We can also examine the learned models more closely by considering the learned models shown in Figure 3-5, as represented by the way in which they weight each individual feature. Visually, there appears to be more consistency between the Bruegel and Rembrandt models, which is also reflected in the distance matrix shown above.
Figure 3-5: Learned beta weights for each of the three models. |
![]() |
I also considered the inferential capability of the model, i.e., treating the in- and out-of-category testing images wrt a target image as simulated feedback, I looked at which model provided the largest log-likelihood of the data. This simulates a model inference step in a real-life setting, and the expected result would be that the best model according to log-likelihood would in fact be the model corresponding to the category of the target image. For example, if the target image is a Bruegel drawing, then we would expect the Bruegel model (averaged over all training iterations) to provide the best fit to the observations. This is another way besides class prediction of evaluating the learned models. For the corresponding models as shown above, I achieved a 26% model inference error using all the testing images (other than the target image, of course) and 0% error considering only in-category images.

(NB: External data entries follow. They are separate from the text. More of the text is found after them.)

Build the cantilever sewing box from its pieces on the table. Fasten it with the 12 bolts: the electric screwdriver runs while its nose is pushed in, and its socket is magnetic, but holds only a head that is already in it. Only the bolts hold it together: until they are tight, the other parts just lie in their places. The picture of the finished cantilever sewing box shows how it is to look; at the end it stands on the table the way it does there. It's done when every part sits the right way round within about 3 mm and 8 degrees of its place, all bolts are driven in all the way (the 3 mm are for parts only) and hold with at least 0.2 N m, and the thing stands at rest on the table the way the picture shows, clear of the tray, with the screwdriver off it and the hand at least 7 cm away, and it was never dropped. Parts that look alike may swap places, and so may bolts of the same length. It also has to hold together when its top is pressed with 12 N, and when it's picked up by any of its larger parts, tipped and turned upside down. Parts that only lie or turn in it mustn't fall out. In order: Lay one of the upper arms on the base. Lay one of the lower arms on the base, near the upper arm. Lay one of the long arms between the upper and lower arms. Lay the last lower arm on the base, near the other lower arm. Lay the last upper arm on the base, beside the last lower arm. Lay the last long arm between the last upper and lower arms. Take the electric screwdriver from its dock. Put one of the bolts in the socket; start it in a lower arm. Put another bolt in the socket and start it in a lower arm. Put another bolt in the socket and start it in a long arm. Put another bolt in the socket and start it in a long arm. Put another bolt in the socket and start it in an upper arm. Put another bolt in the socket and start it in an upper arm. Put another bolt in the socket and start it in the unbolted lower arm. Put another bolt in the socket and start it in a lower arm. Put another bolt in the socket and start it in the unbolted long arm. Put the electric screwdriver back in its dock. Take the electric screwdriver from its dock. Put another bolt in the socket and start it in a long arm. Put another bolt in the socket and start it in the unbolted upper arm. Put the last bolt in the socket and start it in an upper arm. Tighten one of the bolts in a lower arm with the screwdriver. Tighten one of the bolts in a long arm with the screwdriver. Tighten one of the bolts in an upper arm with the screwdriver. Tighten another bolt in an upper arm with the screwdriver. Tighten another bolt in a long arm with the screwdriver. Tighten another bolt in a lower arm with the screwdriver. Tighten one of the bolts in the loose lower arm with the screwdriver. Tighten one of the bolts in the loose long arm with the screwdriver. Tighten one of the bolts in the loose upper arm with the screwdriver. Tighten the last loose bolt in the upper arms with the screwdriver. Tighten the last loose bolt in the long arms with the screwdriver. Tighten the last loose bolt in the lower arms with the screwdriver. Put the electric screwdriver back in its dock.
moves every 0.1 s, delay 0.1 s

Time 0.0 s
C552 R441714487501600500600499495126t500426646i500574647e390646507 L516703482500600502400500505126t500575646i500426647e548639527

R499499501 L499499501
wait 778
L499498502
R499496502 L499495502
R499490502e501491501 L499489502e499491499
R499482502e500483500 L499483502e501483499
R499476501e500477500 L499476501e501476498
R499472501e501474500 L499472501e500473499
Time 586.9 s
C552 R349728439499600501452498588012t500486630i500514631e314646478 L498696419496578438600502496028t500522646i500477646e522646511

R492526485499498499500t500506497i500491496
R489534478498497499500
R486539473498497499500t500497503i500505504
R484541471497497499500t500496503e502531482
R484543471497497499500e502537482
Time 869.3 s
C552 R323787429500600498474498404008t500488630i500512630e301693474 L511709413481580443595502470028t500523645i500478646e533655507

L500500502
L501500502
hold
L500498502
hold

Obviously this information would not be known in practice, but such a low error rate does demonstrate that the model is capturing some salient characteristics of the images.

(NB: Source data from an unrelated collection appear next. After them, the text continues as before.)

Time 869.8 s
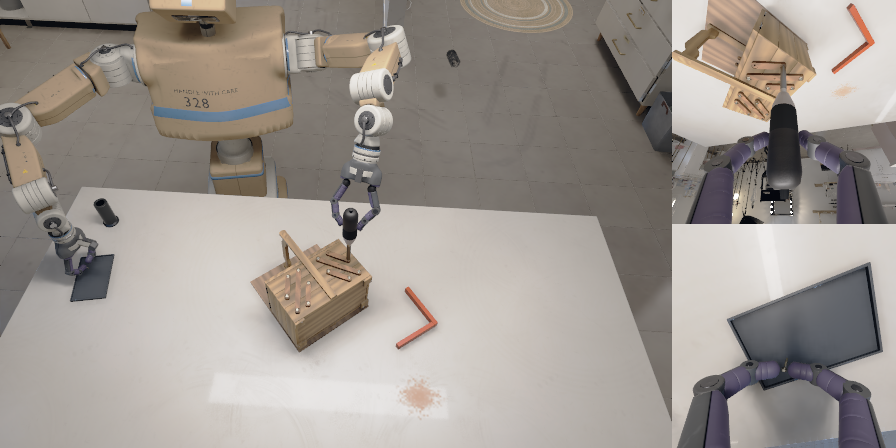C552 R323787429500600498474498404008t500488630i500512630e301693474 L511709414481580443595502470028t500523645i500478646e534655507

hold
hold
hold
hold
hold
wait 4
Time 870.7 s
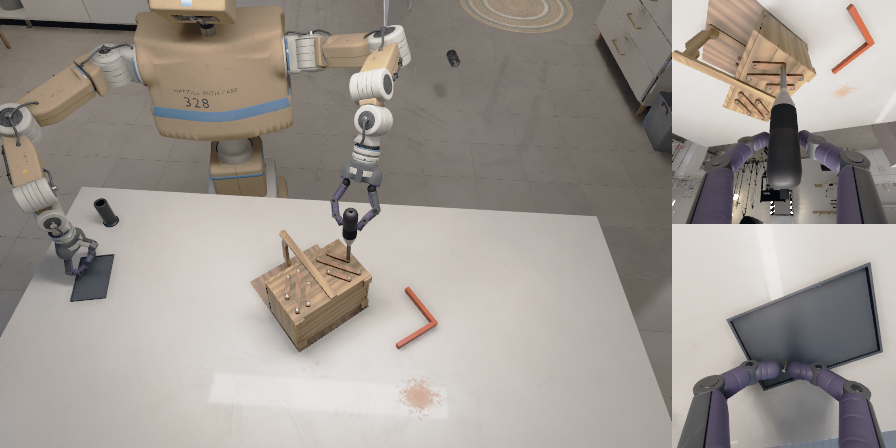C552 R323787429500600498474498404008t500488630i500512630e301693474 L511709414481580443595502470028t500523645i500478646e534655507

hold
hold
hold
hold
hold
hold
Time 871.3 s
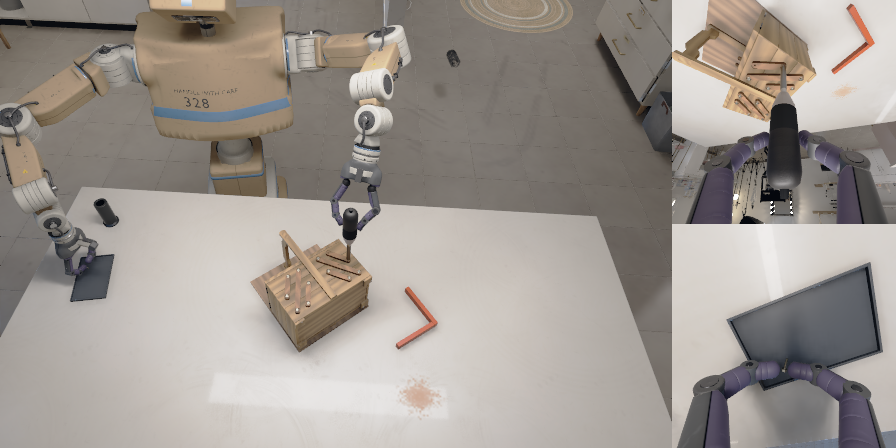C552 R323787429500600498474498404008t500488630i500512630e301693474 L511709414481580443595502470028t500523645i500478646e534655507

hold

For the remaining time, I will train the model on more complex problems and also look into examining what recommendations the model makes (after bootstrap learning) in order to provide another means of assessing its validity. If time allows, I may also add more features to my feature set. I also want to concentrate on using the style inference model to automatically determine the relevant stylistic class, using some of the training images as simulated feedback and the testing images as potential recommendations.

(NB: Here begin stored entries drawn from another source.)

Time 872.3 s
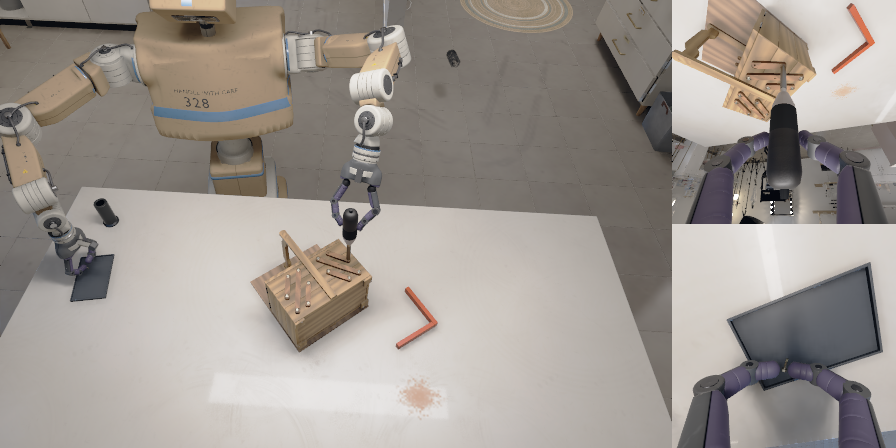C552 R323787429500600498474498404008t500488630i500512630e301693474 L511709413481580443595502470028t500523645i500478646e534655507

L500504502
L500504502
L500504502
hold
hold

One problem I have encountered so far seems to stem from the problem of having many categories of images. During training, the model considers all images from a single category (e.g., Bruegel drawings) to be in-category and all others to be out-of-category. This means that, as the number of image categories grows, it may be increasingly difficult to learn models that separate all of the out-of-category images from the in-category images, even when there is some consistency among the in-category images. I think that perhaps this is a weakness of my model, in that it views pairwise similarities in a local manner. I think the model is strong in that it is learning distinctions that do not depend directly on the features, but in practice it seems that the assumption that there will be a single set of weights that captures the within-class stylistic consistencies and simultaneously perfectly separates the in- and out-of-category data does not hold. In particular, although it may be possible to separate an artist's work from those of all others, multiple models may be needed to capture these distinctions. Also, since the logistic regression model is learning a linear separator in the similarity space, this may account for its inability to separate the in- and out-of-category images effectively. I intend to explore these issues futher in the remaining time, including weighting in-category datapoints more heavily than out-of-category datapoints, since typically there are many more out-of-category exemplars, yet it would be beneficial to consider all of the (training) data when learning a model.